Figure 1. BTC-AM Tl+ fluorescence assay for mKATP activity in isolated heart mitochondria.

Figure 1

(A): Representative traces of BTC-AM Tl+ fluorescence in isolated mitochondria. Fluorescence (λex 488 nm, λem 525 nm) was normalized to the 10 s. of baseline prior to the injection of TlSO4 (arrow). Where indicated, 1 mmol/L ATP (thick, black), 1 nmol/L AA5 plus ATP (thin, grey), or 300 μmol/L 5HD plus AA5 plus ATP (thick grey) were present from the beginning of incubations. (B): Magnitude of the change in BTC-AM fluorescence following Tl+ addition, relative to control.
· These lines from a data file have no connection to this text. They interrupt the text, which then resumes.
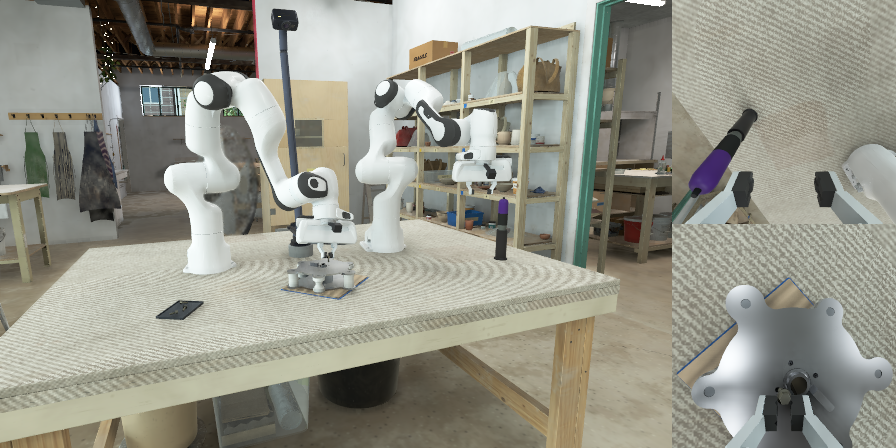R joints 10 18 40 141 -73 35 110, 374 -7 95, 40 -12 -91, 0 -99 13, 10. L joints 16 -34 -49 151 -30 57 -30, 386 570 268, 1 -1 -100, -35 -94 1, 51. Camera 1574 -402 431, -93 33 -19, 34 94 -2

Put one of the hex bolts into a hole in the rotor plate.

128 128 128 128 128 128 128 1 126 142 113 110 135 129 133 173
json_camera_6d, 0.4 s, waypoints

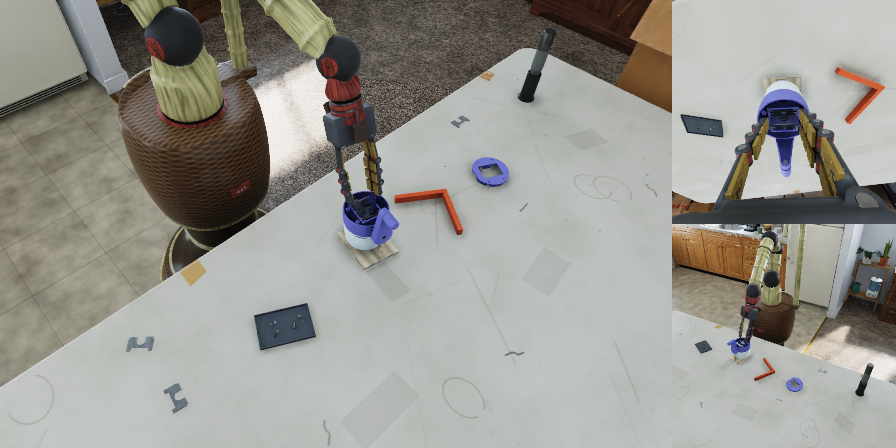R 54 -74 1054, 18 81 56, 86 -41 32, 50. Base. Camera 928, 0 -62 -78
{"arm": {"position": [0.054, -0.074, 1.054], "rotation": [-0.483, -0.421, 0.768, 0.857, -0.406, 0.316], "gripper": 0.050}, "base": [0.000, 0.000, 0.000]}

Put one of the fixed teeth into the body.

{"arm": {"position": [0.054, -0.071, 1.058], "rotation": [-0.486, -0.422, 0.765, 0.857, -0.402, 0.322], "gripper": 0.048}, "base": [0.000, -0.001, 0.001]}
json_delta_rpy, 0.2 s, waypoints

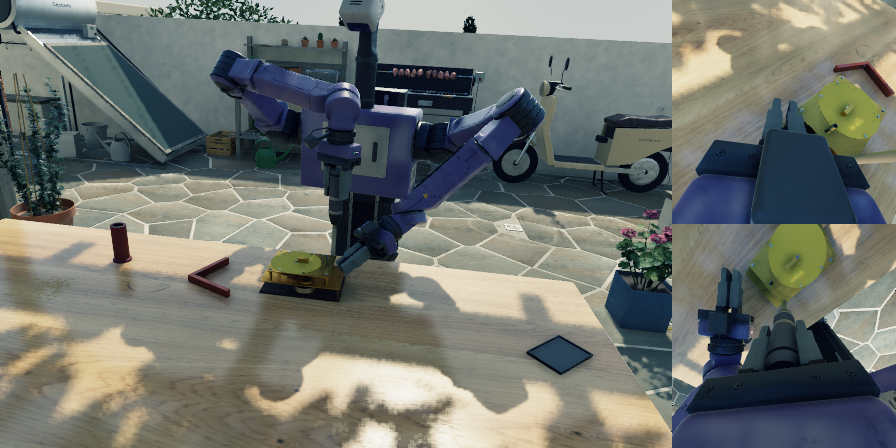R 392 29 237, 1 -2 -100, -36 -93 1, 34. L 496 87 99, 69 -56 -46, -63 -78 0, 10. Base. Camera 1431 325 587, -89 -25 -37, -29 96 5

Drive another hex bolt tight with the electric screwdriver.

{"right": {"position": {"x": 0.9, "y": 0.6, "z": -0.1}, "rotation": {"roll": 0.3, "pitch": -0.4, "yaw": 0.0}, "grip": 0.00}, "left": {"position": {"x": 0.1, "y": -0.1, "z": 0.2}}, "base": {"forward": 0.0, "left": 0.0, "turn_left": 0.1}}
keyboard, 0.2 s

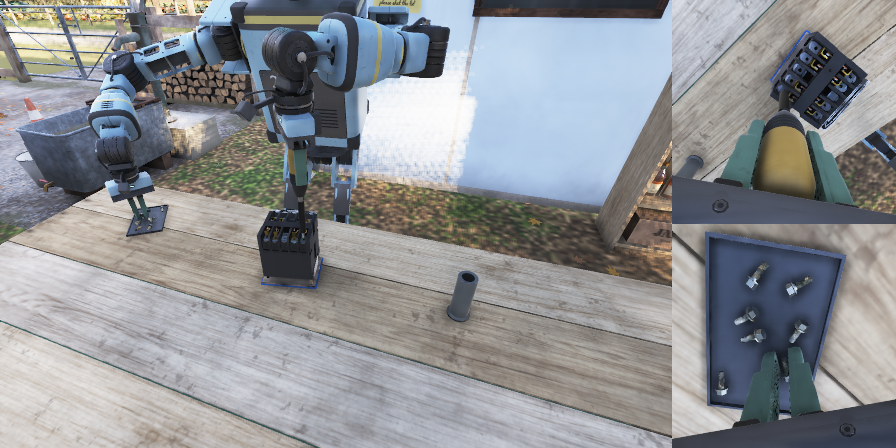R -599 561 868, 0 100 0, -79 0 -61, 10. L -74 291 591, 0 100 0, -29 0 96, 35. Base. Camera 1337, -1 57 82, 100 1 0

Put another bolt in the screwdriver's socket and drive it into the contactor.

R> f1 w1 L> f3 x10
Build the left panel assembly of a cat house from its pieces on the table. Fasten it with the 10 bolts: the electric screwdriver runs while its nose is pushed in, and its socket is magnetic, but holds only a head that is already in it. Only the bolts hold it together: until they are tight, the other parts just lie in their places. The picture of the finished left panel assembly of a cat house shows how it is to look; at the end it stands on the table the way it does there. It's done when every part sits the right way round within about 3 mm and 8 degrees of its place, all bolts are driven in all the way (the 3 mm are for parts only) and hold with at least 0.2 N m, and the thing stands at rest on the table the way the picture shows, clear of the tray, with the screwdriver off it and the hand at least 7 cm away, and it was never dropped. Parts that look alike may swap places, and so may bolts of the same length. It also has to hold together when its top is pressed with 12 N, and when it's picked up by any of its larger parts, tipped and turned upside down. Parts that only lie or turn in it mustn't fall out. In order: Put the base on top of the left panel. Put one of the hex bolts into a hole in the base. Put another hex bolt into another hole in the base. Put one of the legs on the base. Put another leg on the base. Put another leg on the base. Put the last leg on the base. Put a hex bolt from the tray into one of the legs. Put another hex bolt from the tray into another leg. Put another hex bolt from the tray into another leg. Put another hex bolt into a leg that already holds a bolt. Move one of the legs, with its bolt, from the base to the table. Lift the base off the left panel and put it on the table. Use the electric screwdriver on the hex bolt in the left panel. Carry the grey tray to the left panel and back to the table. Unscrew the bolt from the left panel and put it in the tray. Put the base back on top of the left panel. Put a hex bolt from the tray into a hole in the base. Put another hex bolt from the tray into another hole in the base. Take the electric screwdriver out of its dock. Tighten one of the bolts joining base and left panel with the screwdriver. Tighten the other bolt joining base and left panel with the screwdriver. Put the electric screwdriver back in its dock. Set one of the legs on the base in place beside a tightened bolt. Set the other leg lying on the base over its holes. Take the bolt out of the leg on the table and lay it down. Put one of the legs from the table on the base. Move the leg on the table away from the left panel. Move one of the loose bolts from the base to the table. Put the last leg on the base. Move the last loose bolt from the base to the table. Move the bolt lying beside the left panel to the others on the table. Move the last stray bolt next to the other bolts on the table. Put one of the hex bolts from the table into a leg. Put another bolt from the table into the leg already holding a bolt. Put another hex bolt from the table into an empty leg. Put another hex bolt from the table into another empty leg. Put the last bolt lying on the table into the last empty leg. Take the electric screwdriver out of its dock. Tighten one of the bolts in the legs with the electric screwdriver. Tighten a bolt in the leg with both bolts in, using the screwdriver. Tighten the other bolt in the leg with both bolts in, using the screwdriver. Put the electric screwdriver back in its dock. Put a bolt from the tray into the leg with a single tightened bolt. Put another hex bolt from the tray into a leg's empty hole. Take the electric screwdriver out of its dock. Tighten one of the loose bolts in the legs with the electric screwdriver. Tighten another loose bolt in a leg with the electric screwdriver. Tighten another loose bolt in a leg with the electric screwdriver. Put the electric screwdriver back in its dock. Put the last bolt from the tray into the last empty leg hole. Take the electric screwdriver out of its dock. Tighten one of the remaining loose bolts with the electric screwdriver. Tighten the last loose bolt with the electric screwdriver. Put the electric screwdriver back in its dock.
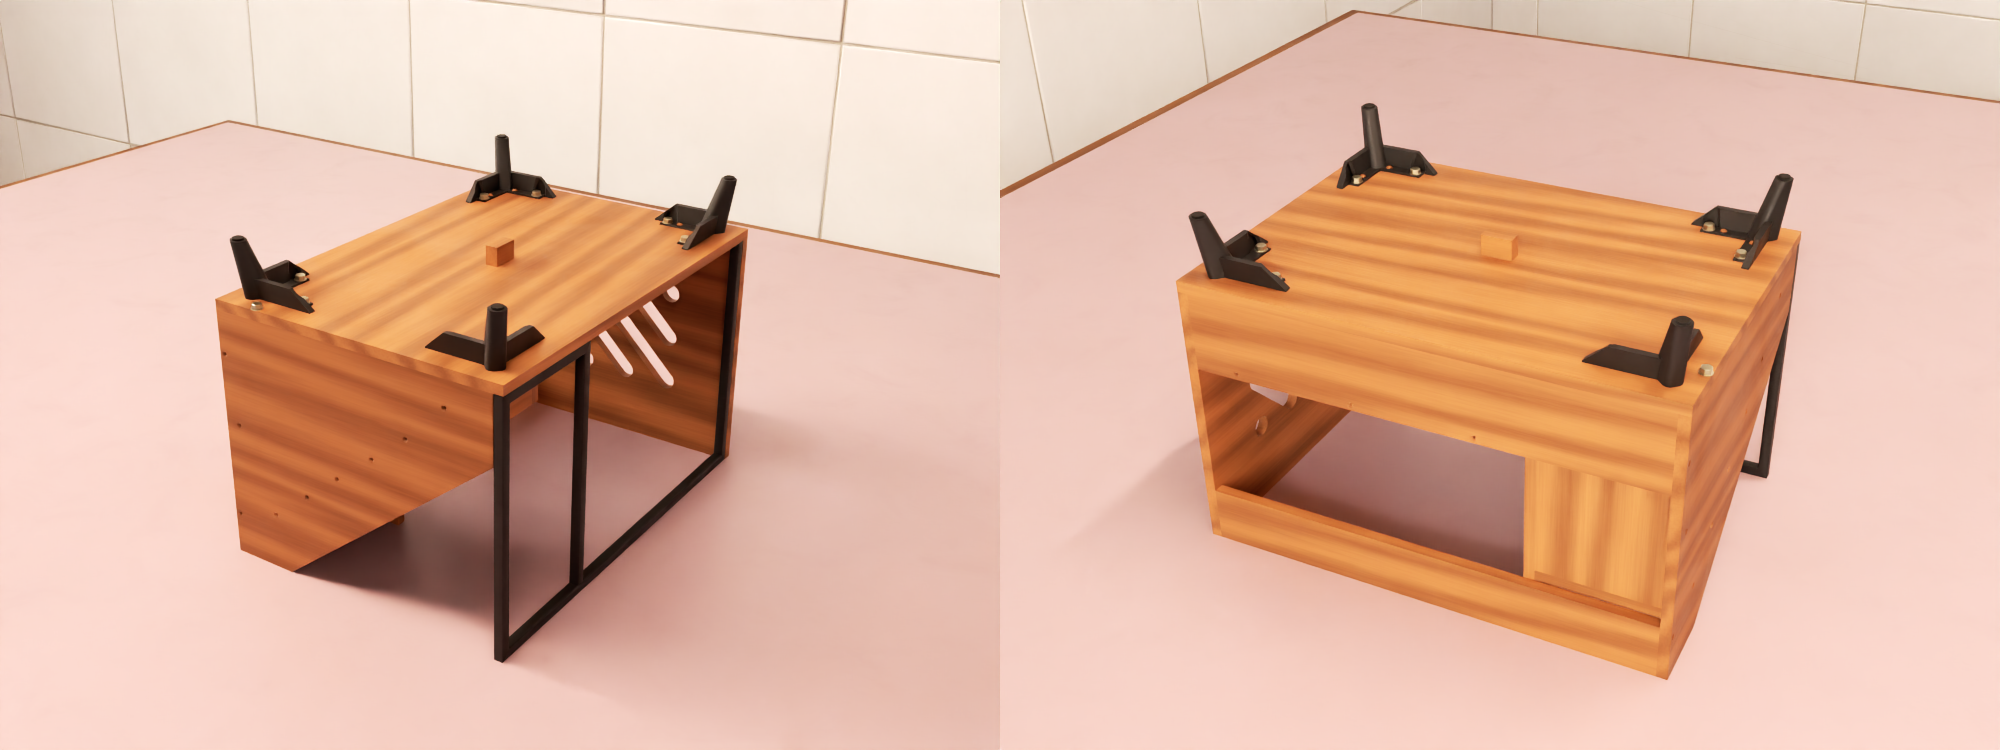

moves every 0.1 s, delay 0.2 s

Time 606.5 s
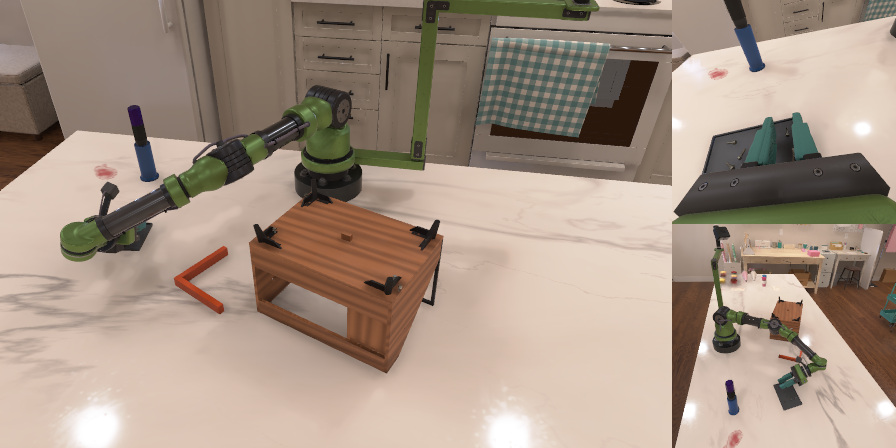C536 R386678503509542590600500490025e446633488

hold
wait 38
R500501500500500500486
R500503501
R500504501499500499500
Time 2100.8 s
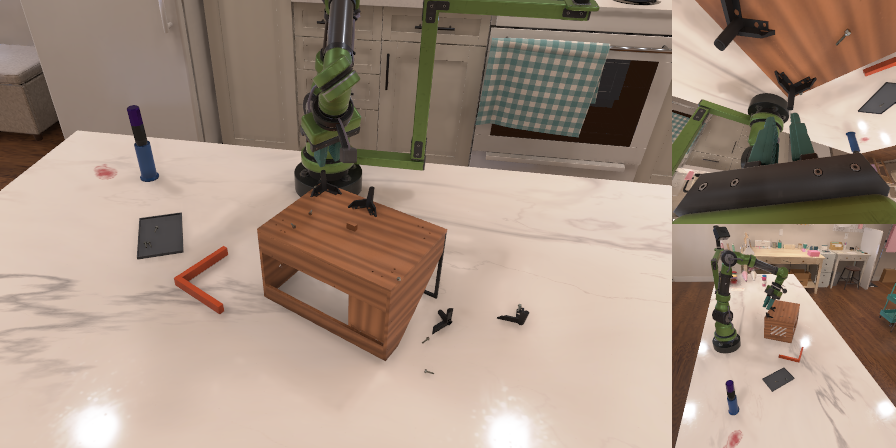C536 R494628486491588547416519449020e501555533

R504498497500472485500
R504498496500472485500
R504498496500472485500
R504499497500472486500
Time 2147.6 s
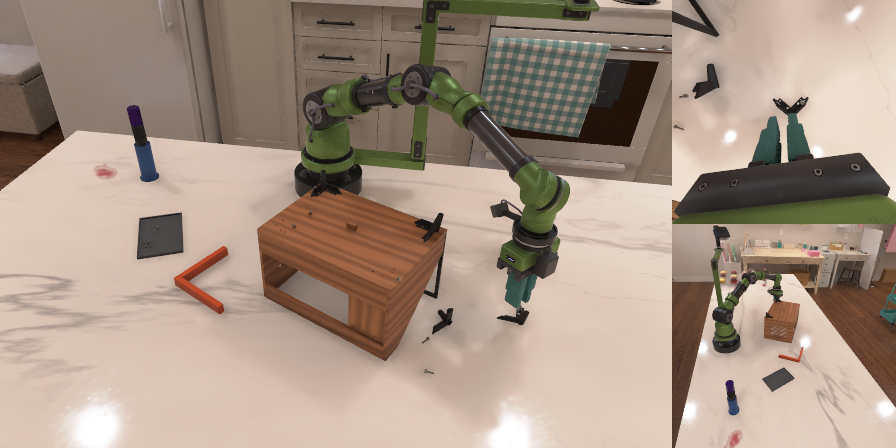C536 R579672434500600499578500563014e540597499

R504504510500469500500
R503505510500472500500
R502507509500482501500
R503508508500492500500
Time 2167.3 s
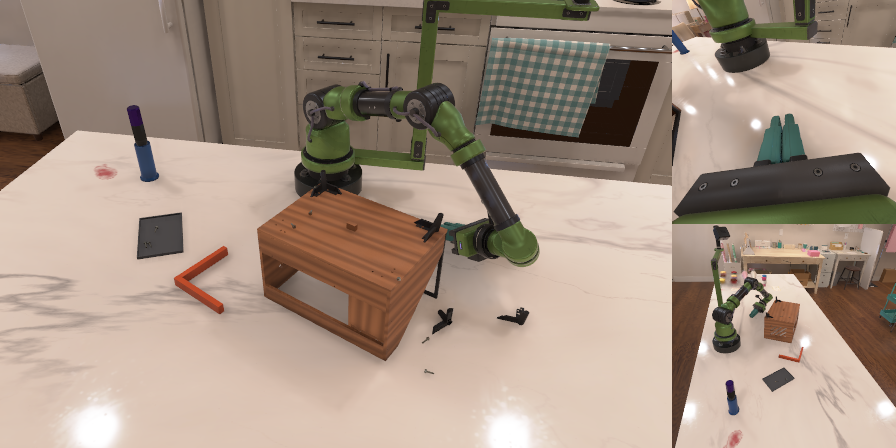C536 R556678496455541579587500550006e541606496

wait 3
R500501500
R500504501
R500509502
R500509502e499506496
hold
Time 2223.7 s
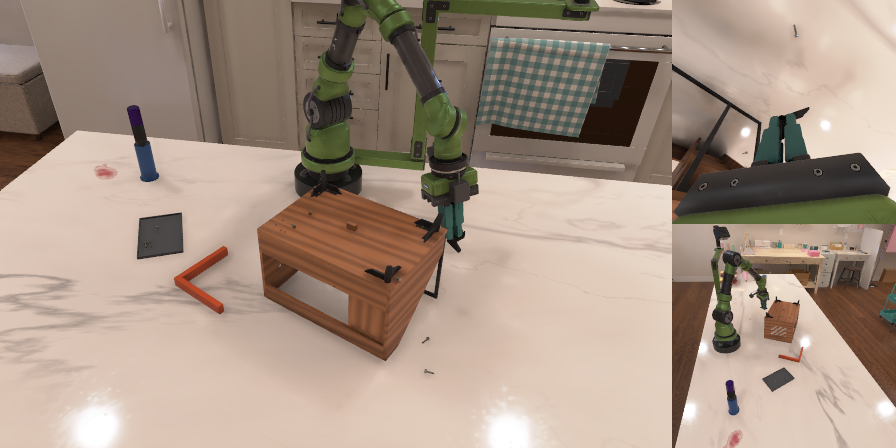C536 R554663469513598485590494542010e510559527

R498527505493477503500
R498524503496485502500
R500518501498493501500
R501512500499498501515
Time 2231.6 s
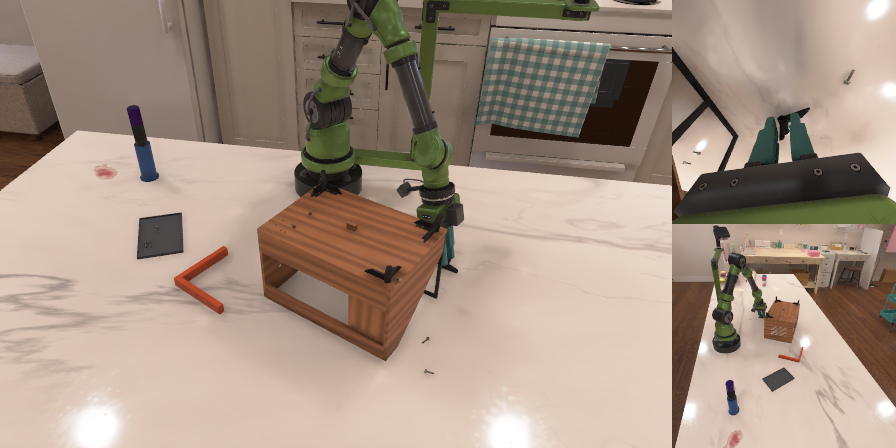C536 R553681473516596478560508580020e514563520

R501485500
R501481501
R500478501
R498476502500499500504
Change in fluorescence was determined by subtracting the average baseline fluorescence from the stabilized average fluorescence at 30–60 s. Delta fluorescence in controls was 26.4 ± 3.3 arbitrary units. Experimental conditions are listed below the x-axis. Data are mean ± SEM, N≥4. # P<0.05 versus control, * P<0.05 versus ATP, † P<0.05 versus the effect of ATP+AA5 or ATP+DZX. (C): Correlation between two assays for mKATP channel activity. Experiments using a variety of conditions that modulate the mKATP were performed using either the osmotic swelling assay and the BTC-AM-Tl+ assay. Both sets of results were expressed as a percent of their respective controls. Linear regression curve fit revealed an r2 of 0.855.